The Game Bird restaurant review - London, UK
You know you’re in for a good meal when the waiter provides a bib in the likelihood that your foie gras, truffle and oozing garlic butter-stuffed chicken Kiev could become a messy business. Of course, the bib in question was a chic, black leather apron that is perfectly in keeping with the restaurant’s new look – part of a wider concept overhaul that was overseen by chef James Durrant.
Now called The Game Bird, the restaurant – which is located inside London’s discreet Stafford Hotel – is a thoroughly British affair with a menu that nods to the chef’s Cheshire roots and uses produce from around the country. Expect homey classics from the belly-filling steak and ale steamed suite pudding to the signature roast pigeon dish and even a smoked fish trolley with offerings such as the Chalk Stream trout gravadlax or the Lincolnshire smoked eel, sliced table-side for added theatre.
This is all reinforced by the restaurant’s spruce-up, courtesy of local studio, Rosendale Design, who highlighted the original 17th century bones of the building with handsome wood panelling, leathers and rich velvets in muted, stately tones, pepped up by chairs upholstered with a floral motif and a display cabinet showcasing the day’s produce.

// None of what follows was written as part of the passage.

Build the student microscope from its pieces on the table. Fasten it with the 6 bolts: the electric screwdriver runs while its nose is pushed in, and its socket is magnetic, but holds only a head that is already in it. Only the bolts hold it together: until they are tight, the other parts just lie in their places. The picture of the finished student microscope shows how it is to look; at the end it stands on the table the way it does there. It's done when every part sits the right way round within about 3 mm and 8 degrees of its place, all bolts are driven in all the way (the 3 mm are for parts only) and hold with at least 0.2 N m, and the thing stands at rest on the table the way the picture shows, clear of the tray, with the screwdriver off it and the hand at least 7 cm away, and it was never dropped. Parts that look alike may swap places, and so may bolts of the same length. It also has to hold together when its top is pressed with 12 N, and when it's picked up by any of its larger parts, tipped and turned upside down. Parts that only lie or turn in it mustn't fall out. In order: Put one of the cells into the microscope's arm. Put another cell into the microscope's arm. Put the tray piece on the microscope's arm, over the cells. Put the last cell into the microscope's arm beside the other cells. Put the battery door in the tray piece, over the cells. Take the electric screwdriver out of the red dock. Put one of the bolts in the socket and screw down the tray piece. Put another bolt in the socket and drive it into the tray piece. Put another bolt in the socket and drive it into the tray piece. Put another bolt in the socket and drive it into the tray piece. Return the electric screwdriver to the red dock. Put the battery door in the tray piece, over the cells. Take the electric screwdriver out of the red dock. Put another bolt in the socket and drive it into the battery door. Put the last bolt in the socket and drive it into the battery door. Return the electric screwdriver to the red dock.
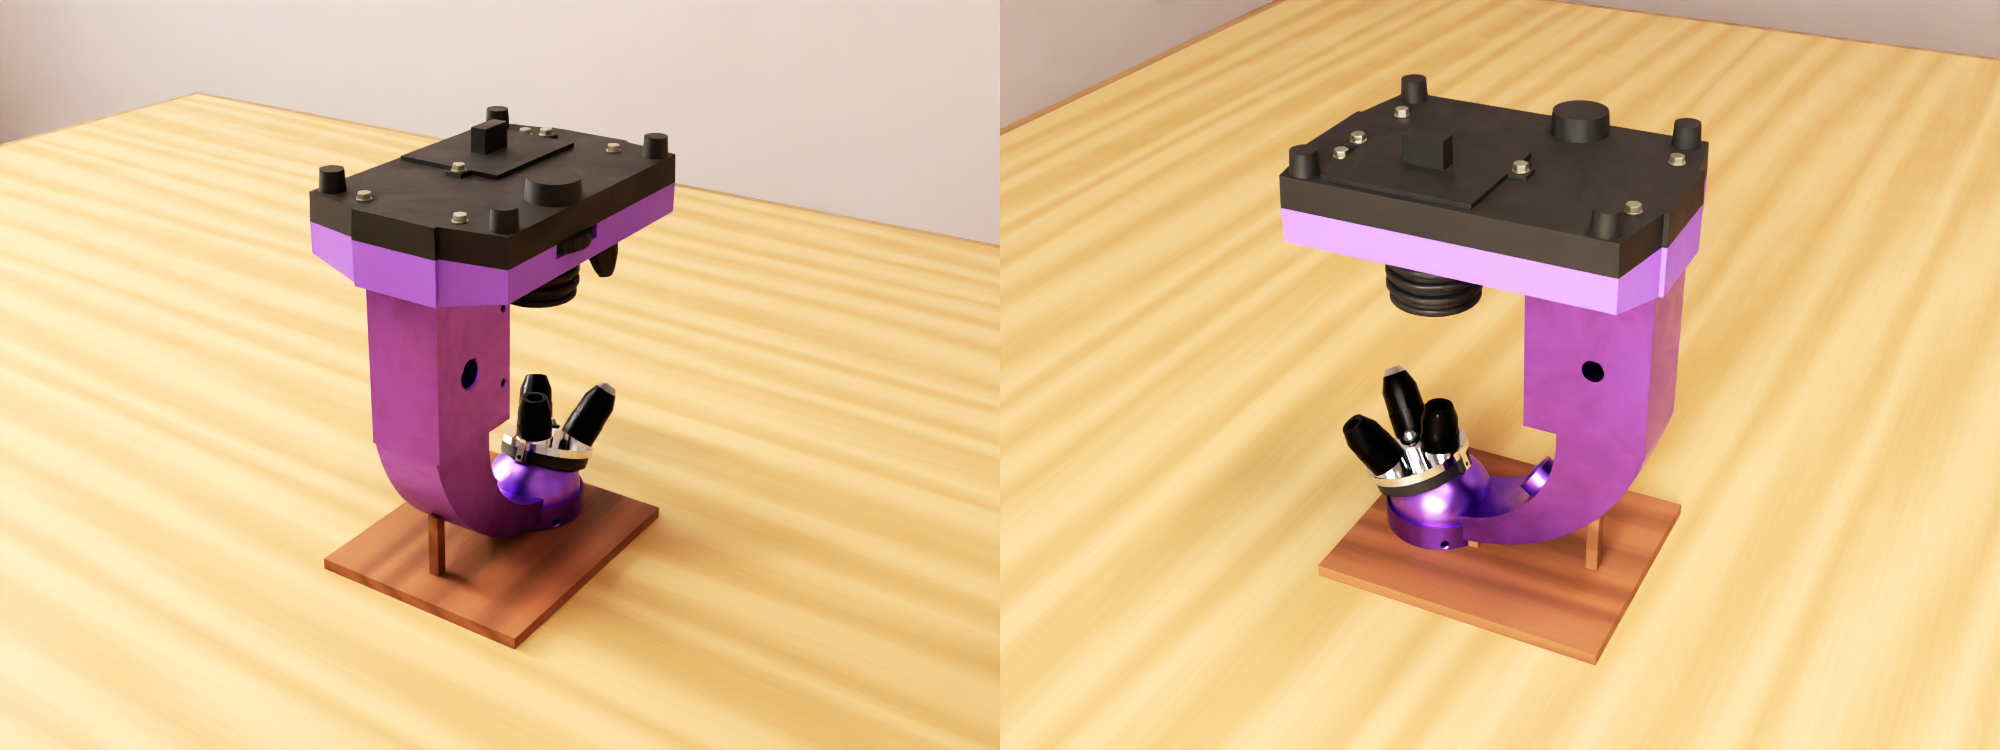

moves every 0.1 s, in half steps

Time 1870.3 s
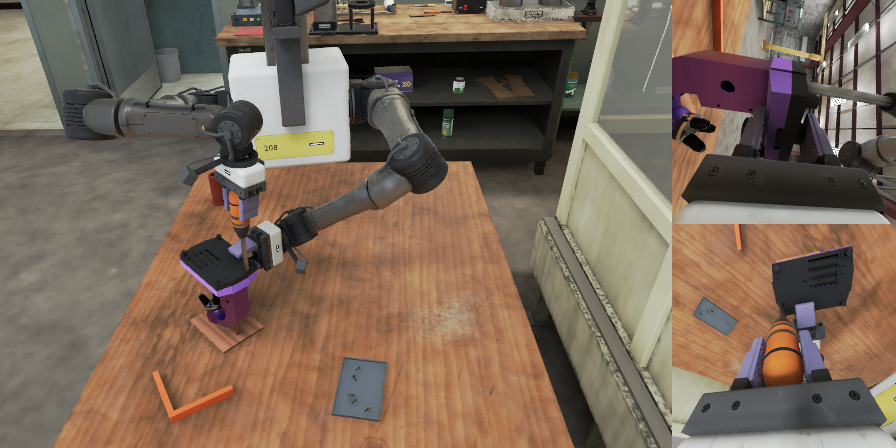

The other factor indicative of a good meal is a wait-staff that has stood the test of time. Make sure you ask for Riccardo or Sylvain, both decade-long veterans at the hotel who, if you ask nicely, will also show you around the restaurant’s 300-year-old wine cellar and museum that is peppered with war memorabilia from when the hotel served as a club for American and Canadian officers.